Rafer Johnson ad esempio, dechatleta e capitano. Wilma Rudoplh, la gazzella della velocità femminile. Il velocista Ray Norton e il saltatore in alto John Thomas, atleti di valore assoluto. O la squadra di basket con Oscar Robertson, Jerry West e Jerry Lucas. Insomma, erano altri i leader di quel team, altri gli uomini a cui il gruppo faceva riferimento.

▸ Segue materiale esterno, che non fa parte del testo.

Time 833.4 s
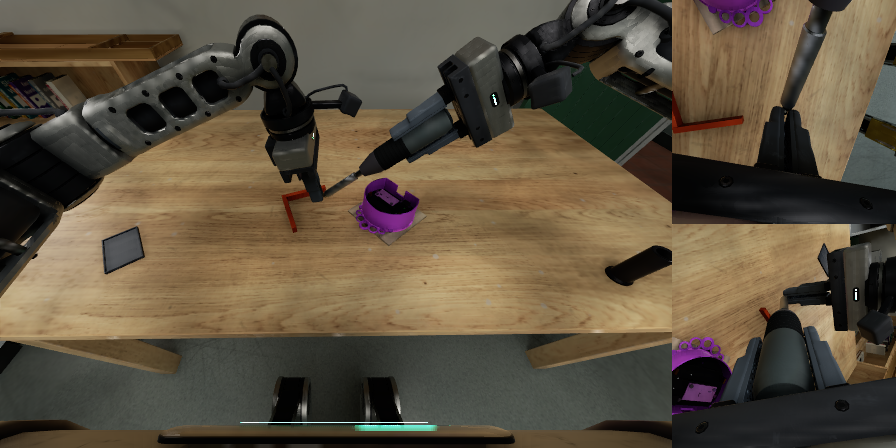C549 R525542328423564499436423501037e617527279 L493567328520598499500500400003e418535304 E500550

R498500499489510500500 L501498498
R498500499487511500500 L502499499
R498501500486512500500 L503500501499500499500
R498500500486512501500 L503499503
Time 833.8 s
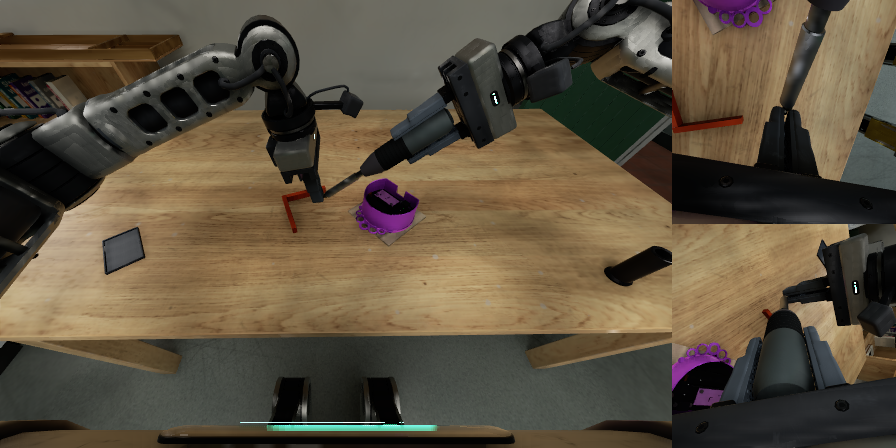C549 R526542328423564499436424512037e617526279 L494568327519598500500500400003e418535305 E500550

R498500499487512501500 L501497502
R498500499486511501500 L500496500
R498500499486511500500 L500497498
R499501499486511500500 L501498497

Cassius Clay era una sorta di giocherellone che avvolgeva con le sue parole chiunque avesse la fortuna/sfortuna di incrociarne la strada. Stringeva decine di mani, si presentava, parlava in continuazione. Sembrava addirittura predicasse, nel tentativo di portare tutti dalla sua parte. Nei primi quattro giorni al Villaggio Olimpico aveva già posato per una foto ricordo con almeno trenta delegazioni e firmato centinaia di autografi.

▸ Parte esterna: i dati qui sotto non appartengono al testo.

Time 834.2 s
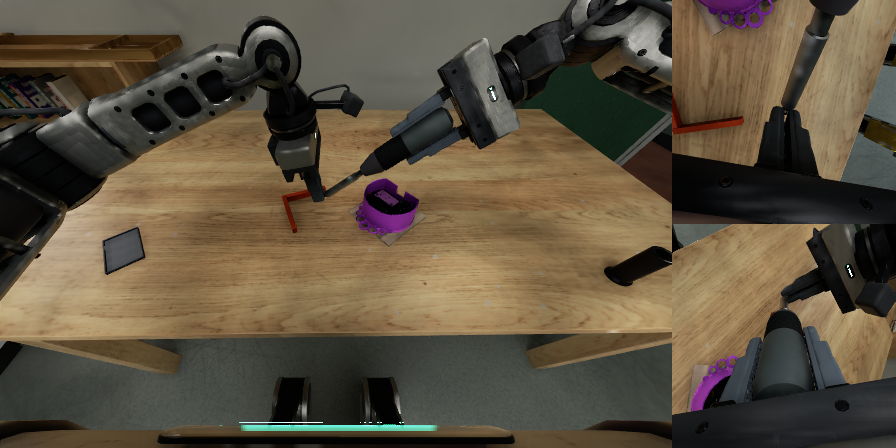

Uscendo dalla mensa, aveva incontrato un pugile africano.
“Come stanno i serpenti dalla vostre parti?”
Bene. Conviviamo senza darci fastidio. E voi in America come ve la cavate?
“Non abbiamo problemi. Rimpiango le foreste, a Louisville non ce ne sono”
Mi dispiace.
“Senti amico, mi stai simpatico. Avete un mediomassimo qui ai Giochi?”
Perché mi fai questa domanda?
“Non mi va di demolire un fratello africano.”
Era fatto così Cassius.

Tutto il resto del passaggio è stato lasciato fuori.